One of the looming concerns for investors this year has been the threat of a trade war. But headlines suggesting that the world may be heading for a 1930s-style depression look overstated, says Andrew Kenningham.
During his election campaign, and in his “American carnage” inauguration speech, Donald Trump pledged to protect US jobs by imposing huge tariffs on imports from China and Mexico.
President Trump has started to translate this rhetoric into policy, prompting alarmist headlines warning of an economic meltdown. But how big are the risks?
The US government began this year with some fairly innocuous tariffs on imports of washing machines and solar panels. But Trump then announced that he was imposing tariffs of 25 and 10 per cent respectively on all imports of steel and aluminium.
The US and China then exchanged a series of threats that could result in tariffs on trade in goods worth US$150 billion in both directions.
Back to the 1930s…
These measures, and the accompanying tweets by Trump promising that trade wars were “easy to win”, have raised fears that the world is heading for an all-out trade war.
This situation has been compared with the 1930s, when the notorious Smoot-Hawley Tariff triggered a headlong rush into protectionism around the world. This resulted in a 30-per-cent collapse in global trade and a slump in the equity markets.
Clearly, an uncontrolled escalation of protectionist measures along those lines could have dire consequences.
Trade accounts for nearly 30 per cent of the world economy, so anything that makes it much more costly would be like slamming the brakes on global growth.
But for now, I think such fears look overdone.
Four reasons not to worry
For a start, Trump’s threats are probably a negotiating tactic. In fact, he has already pulled his punches by granting temporary exemptions to the tariffs on US steel and aluminium tariffs for most trade partners.
And the threatened tariffs on imports from China have not yet been put in place. Now China and the US have started high-level trade talks, which suggests they may want to find a negotiated solution.
Second, even if the tariffs that have been announced so far were implemented in full, the direct economic fallout would be modest.
The maximum impact, based on the likely volume of trade, is only around 1 per cent of gross domestic product (GDP) for both China and the US. And even if the two sides were to put tariffs on all their bilateral trade, this would affect US exports worth around 1.2 per cent of GDP and Chinese exports worth around 3.6 per cent of GDP.

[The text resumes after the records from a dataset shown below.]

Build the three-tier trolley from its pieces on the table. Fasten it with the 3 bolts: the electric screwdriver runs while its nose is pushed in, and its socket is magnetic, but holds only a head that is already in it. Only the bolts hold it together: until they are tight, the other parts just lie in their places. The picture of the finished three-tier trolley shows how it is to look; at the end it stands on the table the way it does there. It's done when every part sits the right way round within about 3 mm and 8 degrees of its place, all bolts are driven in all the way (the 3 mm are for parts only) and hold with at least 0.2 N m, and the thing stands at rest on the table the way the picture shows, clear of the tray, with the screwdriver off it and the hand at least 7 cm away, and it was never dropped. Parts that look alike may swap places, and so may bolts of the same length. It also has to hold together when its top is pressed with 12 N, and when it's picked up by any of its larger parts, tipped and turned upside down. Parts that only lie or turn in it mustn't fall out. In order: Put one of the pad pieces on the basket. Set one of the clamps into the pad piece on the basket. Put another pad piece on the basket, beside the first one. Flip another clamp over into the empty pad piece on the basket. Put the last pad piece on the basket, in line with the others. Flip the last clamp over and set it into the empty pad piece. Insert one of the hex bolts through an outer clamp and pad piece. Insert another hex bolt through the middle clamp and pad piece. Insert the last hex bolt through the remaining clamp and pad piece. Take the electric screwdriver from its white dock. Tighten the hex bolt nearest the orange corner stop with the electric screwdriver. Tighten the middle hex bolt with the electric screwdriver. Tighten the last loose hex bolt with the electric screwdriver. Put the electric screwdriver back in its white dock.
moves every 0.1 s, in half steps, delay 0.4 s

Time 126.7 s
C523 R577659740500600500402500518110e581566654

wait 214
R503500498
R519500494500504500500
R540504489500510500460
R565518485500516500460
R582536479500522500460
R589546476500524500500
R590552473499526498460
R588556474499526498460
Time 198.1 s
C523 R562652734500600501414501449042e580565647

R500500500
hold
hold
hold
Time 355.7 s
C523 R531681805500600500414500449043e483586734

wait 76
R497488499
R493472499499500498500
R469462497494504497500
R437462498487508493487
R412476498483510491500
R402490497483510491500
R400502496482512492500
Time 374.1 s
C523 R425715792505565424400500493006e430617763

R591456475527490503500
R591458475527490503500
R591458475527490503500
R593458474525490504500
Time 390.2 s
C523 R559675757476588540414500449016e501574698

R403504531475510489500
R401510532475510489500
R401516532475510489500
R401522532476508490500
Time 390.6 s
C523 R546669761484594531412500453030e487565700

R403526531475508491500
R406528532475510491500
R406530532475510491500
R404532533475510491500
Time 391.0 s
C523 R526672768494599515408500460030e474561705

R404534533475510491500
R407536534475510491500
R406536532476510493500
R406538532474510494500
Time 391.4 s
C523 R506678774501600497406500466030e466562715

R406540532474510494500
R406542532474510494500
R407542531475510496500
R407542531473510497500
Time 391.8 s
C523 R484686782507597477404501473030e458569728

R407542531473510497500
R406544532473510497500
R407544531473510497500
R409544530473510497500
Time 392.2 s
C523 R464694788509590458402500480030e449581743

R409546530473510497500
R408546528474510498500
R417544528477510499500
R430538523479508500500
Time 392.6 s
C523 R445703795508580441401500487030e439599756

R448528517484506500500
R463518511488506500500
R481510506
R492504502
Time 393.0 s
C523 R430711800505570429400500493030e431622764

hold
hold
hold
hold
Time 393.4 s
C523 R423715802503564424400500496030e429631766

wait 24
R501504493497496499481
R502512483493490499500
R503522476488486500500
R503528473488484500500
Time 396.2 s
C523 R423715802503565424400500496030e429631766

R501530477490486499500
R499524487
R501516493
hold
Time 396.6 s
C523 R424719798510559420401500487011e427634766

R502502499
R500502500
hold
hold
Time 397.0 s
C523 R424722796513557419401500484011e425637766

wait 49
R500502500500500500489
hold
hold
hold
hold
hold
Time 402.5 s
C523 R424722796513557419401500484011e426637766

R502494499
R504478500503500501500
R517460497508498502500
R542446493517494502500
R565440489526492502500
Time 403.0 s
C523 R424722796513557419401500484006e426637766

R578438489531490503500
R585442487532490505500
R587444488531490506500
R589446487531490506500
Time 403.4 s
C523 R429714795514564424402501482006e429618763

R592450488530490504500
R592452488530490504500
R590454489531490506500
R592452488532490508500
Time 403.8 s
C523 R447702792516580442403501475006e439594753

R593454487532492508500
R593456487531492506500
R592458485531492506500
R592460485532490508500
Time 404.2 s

What’s more, tariffs would make a dent in this trade, but they would not bring it grinding to a halt.
Viable alternatives to China for the three products the US imports most of – mobile phones, laptops, and computer-network equipment – are limited. And importers of other products would probably switch suppliers. So global trade may not take much of a hit.
Tensions likely to remain high
Third, I doubt that the measures announced so far will turn out to be the start of a lasting shift in US trade policy away from globalisation.
Tensions between the US and China are likely to remain high. But this is down to the strategic rivalry between the two, and concerns about theft of intellectual property.
However, it would be difficult for both countries to put too many obstacles in the way of business ties. And to try to do that would provoke a backlash from US corporations and Congress.
Finally, the world’s other major trading nations will not easily be provoked into a trade war. Japan, in particular, is wary of being dragged into a mutually destructive cycle of tariffs.
European governments have drawn up a list of US products they’d target in a trade conflict (including Kentucky bourbon and Levi’s jeans). But experience suggests that they’re more likely to wait and see, hoping that this US protectionist period, and indeed Trump’s presidency, will pass.
Back to the 1980s
In fact, the Reagan years (1981-1989), offer a closer parallel for today than the 1930s.
By the 1980s, Japan had moved up the value chain from low-skilled to high-tech manufacturing. It was often blamed for US job losses and accused of unfair competition. President Reagan imposed restrictions on imports of numerous goods, including Japanese cars and semi-conductors.
However, the world economy and equity markets performed well during most of the 1980s. The tariffs and other measures were not on a large enough scale to derail global growth. What’s more, worries about Japan faded over time, and the protectionist measures were eventually allowed to lapse.
Of course, things will not pan out in exactly the same way this time – and China probably poses a bigger threat to the US than Japan ever did. But this does at least offer some comfort for those fearing that we are heading back to the Great Depression.
Gross domestic product (GDP): GDP is a measure of a country’s market value. It covers all goods and services produced within a time frame and can be used to compare nations’ economies.
Protectionism: Protectionism is where a government’s policies aim to restrict foreign imports, to protect that country from international competition.
Smoot-Hawley Tariff: The Smoot-Hawley Tariff Act of 1930 was a piece of US legislation that increased import duties by as much as 50 per cent. It was enacted to protect US farmers and businesses from foreign competition. Other countries retaliated and increased their tariffs. Some blame the Act for worsening the Great Depression.